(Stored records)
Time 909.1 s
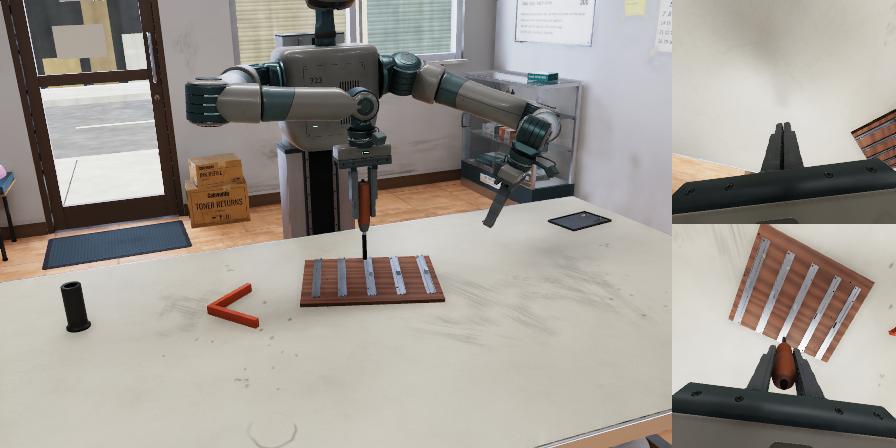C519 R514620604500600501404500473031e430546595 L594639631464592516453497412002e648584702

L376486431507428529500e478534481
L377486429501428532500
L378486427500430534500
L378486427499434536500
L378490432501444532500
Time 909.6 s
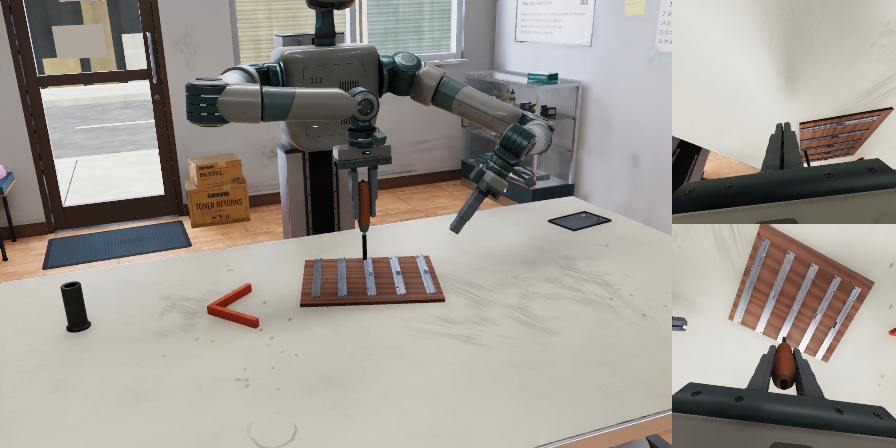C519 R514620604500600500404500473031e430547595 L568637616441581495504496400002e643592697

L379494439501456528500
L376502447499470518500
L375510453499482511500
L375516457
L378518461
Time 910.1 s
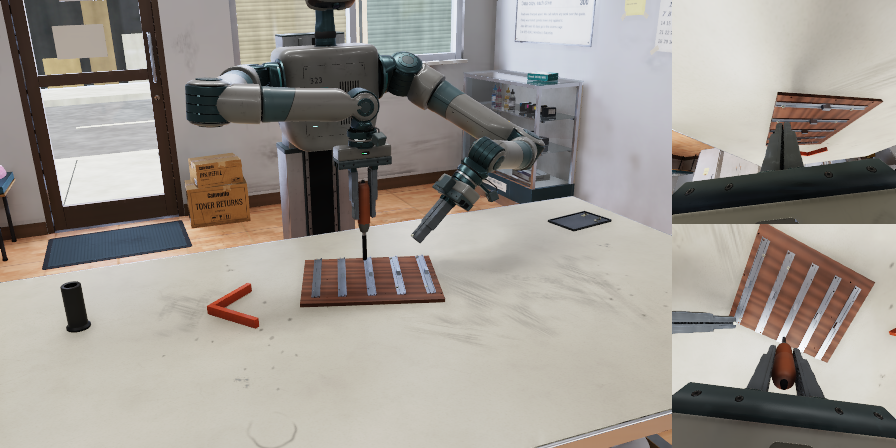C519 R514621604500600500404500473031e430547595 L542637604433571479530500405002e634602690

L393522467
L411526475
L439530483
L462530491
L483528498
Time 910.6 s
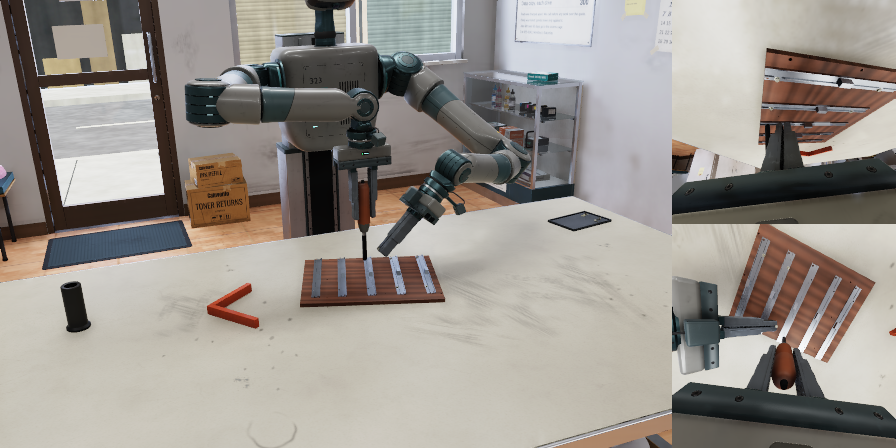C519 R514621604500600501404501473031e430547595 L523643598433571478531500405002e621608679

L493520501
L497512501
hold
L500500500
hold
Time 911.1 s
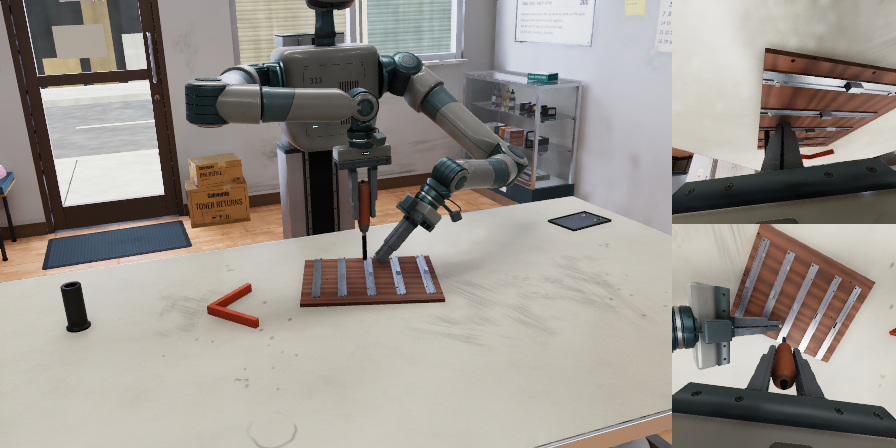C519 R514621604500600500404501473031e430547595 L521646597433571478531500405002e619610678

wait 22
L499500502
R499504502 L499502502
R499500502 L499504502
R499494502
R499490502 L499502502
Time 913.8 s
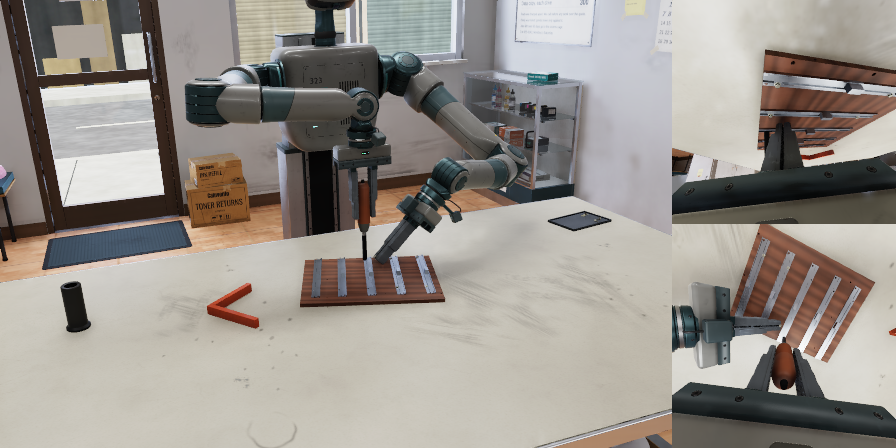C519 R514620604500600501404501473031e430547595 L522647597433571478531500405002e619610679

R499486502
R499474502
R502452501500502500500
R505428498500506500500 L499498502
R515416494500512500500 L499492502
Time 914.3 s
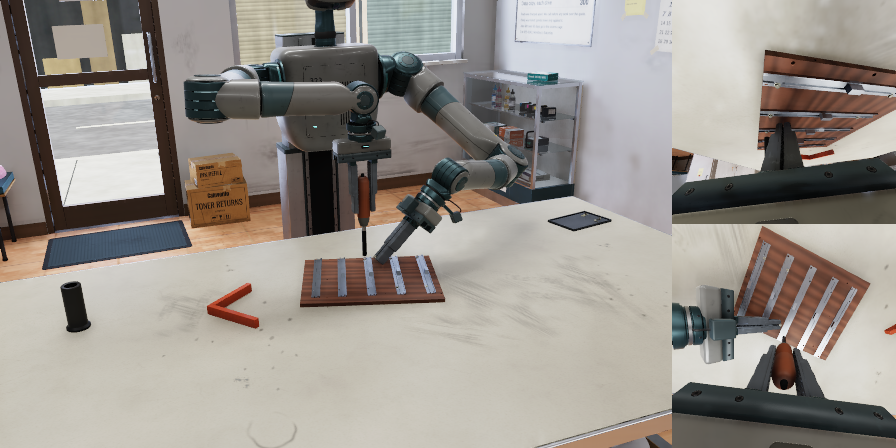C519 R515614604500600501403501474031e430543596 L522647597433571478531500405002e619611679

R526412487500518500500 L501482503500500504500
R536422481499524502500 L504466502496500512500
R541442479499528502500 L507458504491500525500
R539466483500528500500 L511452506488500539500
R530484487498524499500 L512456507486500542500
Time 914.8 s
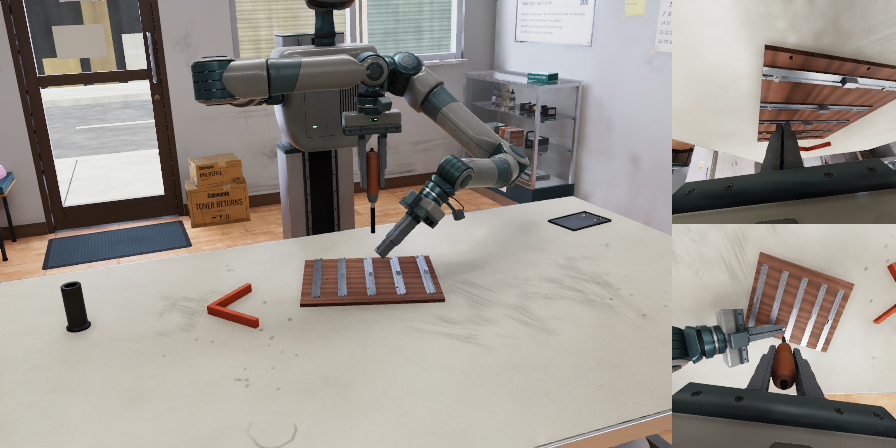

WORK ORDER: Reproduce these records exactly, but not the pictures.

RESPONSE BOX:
Time 909.1 s
C519 R514620604500600501404500473031e430546595 L594639631464592516453497412002e648584702

L376486431507428529500e478534481
L377486429501428532500
L378486427500430534500
L378486427499434536500
L378490432501444532500
Time 909.6 s
C519 R514620604500600500404500473031e430547595 L568637616441581495504496400002e643592697

L379494439501456528500
L376502447499470518500
L375510453499482511500
L375516457
L378518461
Time 910.1 s
C519 R514621604500600500404500473031e430547595 L542637604433571479530500405002e634602690

L393522467
L411526475
L439530483
L462530491
L483528498
Time 910.6 s
C519 R514621604500600501404501473031e430547595 L523643598433571478531500405002e621608679

L493520501
L497512501
hold
L500500500
hold
Time 911.1 s
C519 R514621604500600500404501473031e430547595 L521646597433571478531500405002e619610678

wait 22
L499500502
R499504502 L499502502
R499500502 L499504502
R499494502
R499490502 L499502502
Time 913.8 s
C519 R514620604500600501404501473031e430547595 L522647597433571478531500405002e619610679

R499486502
R499474502
R502452501500502500500
R505428498500506500500 L499498502
R515416494500512500500 L499492502
Time 914.3 s
C519 R515614604500600501403501474031e430543596 L522647597433571478531500405002e619611679

R526412487500518500500 L501482503500500504500
R536422481499524502500 L504466502496500512500
R541442479499528502500 L507458504491500525500
R539466483500528500500 L511452506488500539500
R530484487498524499500 L512456507486500542500
Time 914.8 s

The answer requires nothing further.